Limitação das unidades de potência a apenas 3 unidades por temporada por piloto é completamente ridícula e joga contra a melhoria da competição. 
            Já expliquei isso em colunas anteriores, e reforço meu ponto de vista: a economia de gastos com a utilização de menos unidades de potência é completamente inútil. O valor não cai, muito pelo contrário, cada unidade a menos disponível a torna ainda mais cara, porque a conta do contrato divide-se em menos unidades. Mas alguns parecem teimar em defender suas posições sem se dar conta de quão ridículas são suas colocações. Não é questão de torrar dinheiro com os motores, mas dispor de mais unidades melhoraria as atividades, pelos times não terem de ficar controlando a ferro e fogo o desgaste de seus equipamentos. Voltar a um número de unidades mais razoável poderia aumentar a disputa, e proporcionar mais pegas. Ou ninguém viu Lewis Hamilton justificar-se de desistir de lutar pela vitória nas voltas finais da corrida da Austrália com Sebastian Vettel unicamente para poupar seu motor? E olhe que a unidade da Mercedes é a mais durável da F-1 atual. Verdade ou não, em teoria, com possibilidade de utilizar mais propulsores por temporada, Hamilton poderia ter atacado mais o piloto da Ferrari, e quem sabe proporcionado um duelo muito mais empolgante pela vitória no Albert Park. A F-1 saiu perdendo nessa. E os fãs também, pois eles querem disputa na pista. E o ganho econômico infelizmente não se justifica.
            Mas, infelizmente, uma regra que foi criada para proteger os times menores de atitudes enfiadas goela abaixo pelos times mais fortes hoje se tornou um empecilho quando se torna necessário mudar algo. Dependendo do assunto, é a Williams que vota contra, outras é a Force India, Sauber, e por aí vai. E com isso, algumas medidas teoricamente fáceis, que poderiam melhorar a qualidade da competição, acabam sendo impossibilitadas de serem aplicadas. Invariavelmente, as maiores justificativas são a contenção de gastos. Não é segredo que alguns times estão em situação meio complicada, mas perto do que vem ocorrendo em termos gerais, os gastos “evitados” com algumas modificações simples são um verdadeiro tiro no pé.
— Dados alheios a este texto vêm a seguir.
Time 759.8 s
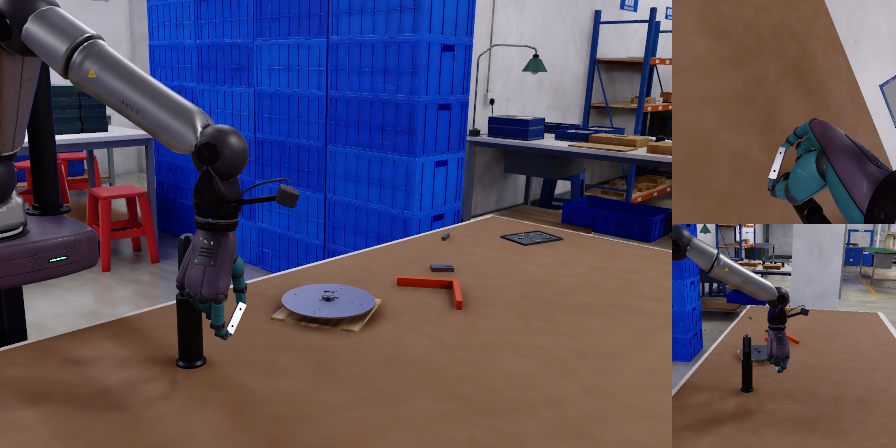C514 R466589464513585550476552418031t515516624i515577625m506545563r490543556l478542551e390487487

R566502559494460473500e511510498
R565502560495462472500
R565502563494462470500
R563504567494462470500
            E o que dizer do halo? Nada contra aumentar a segurança, mas a implantação do dispositivo foi feita de forma drástica e sem dar chance de se experimentar outras alternativas. A Indycar parece ir por um caminho melhor com o windscreen, algo que vi a F-1 praticamente ignorar depois que Sebastian Vettel disse ter ficado zonzo após uma única volta, e que merecia ser melhor analisado para ver senão seria mais eficiente, além de se mostrar muito mais harmônico com o visual dos bólidos. E nem é preciso dizer a imensa maioria detestou aquilo, por enfeiar os carros, fora que a eficácia do dispositivo é questionável, e pode vir a ser um problema no caso de ocorrer uma capotagem, dependendo das circunstâncias, o que espero que não seja preciso confirmarmos. Se no ano passado, com as novas normas técnicas os carros voltaram a ter um design mais aceitável pelo público, a introdução do halo jogou tudo por terra. Mas para a FIA, que se dane a opinião do público: é pela segurança dos pilotos, portanto, que tratem de engolir isso. Ninguém é contra aumentar a segurança, mas como já afirmei em outras ocasiões, tratar isso como uma obsessão leva os dirigentes geralmente a meterem os pés pelas mãos, e esse objetivo de proteger melhor a cabeça dos pilotos poderia ter sido melhor desenvolvido e planejado.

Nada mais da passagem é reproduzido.